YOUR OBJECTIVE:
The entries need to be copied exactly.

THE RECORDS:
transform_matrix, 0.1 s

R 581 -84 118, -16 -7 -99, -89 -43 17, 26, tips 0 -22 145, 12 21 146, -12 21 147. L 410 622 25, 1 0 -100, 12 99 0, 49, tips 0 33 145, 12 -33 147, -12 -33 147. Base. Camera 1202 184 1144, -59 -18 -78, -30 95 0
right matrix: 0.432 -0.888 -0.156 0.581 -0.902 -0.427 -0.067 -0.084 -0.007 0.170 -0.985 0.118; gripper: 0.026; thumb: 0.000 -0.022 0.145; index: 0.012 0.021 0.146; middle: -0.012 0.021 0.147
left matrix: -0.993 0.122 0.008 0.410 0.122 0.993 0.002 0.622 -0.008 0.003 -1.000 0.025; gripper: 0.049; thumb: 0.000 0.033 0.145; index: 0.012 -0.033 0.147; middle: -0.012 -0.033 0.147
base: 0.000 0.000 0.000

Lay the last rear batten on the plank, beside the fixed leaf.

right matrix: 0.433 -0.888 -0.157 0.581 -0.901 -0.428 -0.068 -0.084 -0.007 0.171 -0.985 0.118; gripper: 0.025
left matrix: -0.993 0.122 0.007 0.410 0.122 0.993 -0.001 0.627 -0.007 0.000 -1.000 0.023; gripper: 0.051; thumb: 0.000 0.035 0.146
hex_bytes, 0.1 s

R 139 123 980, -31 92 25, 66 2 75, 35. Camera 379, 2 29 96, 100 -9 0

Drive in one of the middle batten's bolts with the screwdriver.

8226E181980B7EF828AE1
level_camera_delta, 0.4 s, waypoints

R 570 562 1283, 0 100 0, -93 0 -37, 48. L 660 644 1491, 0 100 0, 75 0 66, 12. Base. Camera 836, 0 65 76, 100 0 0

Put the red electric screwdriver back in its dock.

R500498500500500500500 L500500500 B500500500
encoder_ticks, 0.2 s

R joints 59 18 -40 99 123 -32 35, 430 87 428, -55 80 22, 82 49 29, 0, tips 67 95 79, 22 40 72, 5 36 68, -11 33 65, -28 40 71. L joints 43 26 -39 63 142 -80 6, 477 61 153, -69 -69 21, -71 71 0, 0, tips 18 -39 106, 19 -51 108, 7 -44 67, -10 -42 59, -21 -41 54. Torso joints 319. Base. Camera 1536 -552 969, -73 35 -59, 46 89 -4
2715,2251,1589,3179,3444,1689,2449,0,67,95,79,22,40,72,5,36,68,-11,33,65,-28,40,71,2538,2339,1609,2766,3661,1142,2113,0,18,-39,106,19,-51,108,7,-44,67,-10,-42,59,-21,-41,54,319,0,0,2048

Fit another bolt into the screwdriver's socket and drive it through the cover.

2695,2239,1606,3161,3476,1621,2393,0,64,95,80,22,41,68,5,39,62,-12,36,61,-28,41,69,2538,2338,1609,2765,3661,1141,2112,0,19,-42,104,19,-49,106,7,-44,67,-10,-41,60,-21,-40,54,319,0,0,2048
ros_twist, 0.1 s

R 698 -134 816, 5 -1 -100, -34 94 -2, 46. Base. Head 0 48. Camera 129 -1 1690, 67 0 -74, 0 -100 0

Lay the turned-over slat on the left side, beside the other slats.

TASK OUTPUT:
transform_matrix, 0.1 s

R 581 -84 118, -16 -7 -99, -89 -43 17, 26, tips 0 -22 145, 12 21 146, -12 21 147. L 410 622 25, 1 0 -100, 12 99 0, 49, tips 0 33 145, 12 -33 147, -12 -33 147. Base. Camera 1202 184 1144, -59 -18 -78, -30 95 0
right matrix: 0.432 -0.888 -0.156 0.581 -0.902 -0.427 -0.067 -0.084 -0.007 0.170 -0.985 0.118; gripper: 0.026; thumb: 0.000 -0.022 0.145; index: 0.012 0.021 0.146; middle: -0.012 0.021 0.147
left matrix: -0.993 0.122 0.008 0.410 0.122 0.993 0.002 0.622 -0.008 0.003 -1.000 0.025; gripper: 0.049; thumb: 0.000 0.033 0.145; index: 0.012 -0.033 0.147; middle: -0.012 -0.033 0.147
base: 0.000 0.000 0.000

Lay the last rear batten on the plank, beside the fixed leaf.

right matrix: 0.433 -0.888 -0.157 0.581 -0.901 -0.428 -0.068 -0.084 -0.007 0.171 -0.985 0.118; gripper: 0.025
left matrix: -0.993 0.122 0.007 0.410 0.122 0.993 -0.001 0.627 -0.007 0.000 -1.000 0.023; gripper: 0.051; thumb: 0.000 0.035 0.146
hex_bytes, 0.1 s

R 139 123 980, -31 92 25, 66 2 75, 35. Camera 379, 2 29 96, 100 -9 0

Drive in one of the middle batten's bolts with the screwdriver.

8226E181980B7EF828AE1
level_camera_delta, 0.4 s, waypoints

R 570 562 1283, 0 100 0, -93 0 -37, 48. L 660 644 1491, 0 100 0, 75 0 66, 12. Base. Camera 836, 0 65 76, 100 0 0

Put the red electric screwdriver back in its dock.

R500498500500500500500 L500500500 B500500500
encoder_ticks, 0.2 s

R joints 59 18 -40 99 123 -32 35, 430 87 428, -55 80 22, 82 49 29, 0, tips 67 95 79, 22 40 72, 5 36 68, -11 33 65, -28 40 71. L joints 43 26 -39 63 142 -80 6, 477 61 153, -69 -69 21, -71 71 0, 0, tips 18 -39 106, 19 -51 108, 7 -44 67, -10 -42 59, -21 -41 54. Torso joints 319. Base. Camera 1536 -552 969, -73 35 -59, 46 89 -4
2715,2251,1589,3179,3444,1689,2449,0,67,95,79,22,40,72,5,36,68,-11,33,65,-28,40,71,2538,2339,1609,2766,3661,1142,2113,0,18,-39,106,19,-51,108,7,-44,67,-10,-42,59,-21,-41,54,319,0,0,2048

Fit another bolt into the screwdriver's socket and drive it through the cover.

2695,2239,1606,3161,3476,1621,2393,0,64,95,80,22,41,68,5,39,62,-12,36,61,-28,41,69,2538,2338,1609,2765,3661,1141,2112,0,19,-42,104,19,-49,106,7,-44,67,-10,-41,60,-21,-40,54,319,0,0,2048
ros_twist, 0.1 s

R 698 -134 816, 5 -1 -100, -34 94 -2, 46. Base. Head 0 48. Camera 129 -1 1690, 67 0 -74, 0 -100 0

Lay the turned-over slat on the left side, beside the other slats.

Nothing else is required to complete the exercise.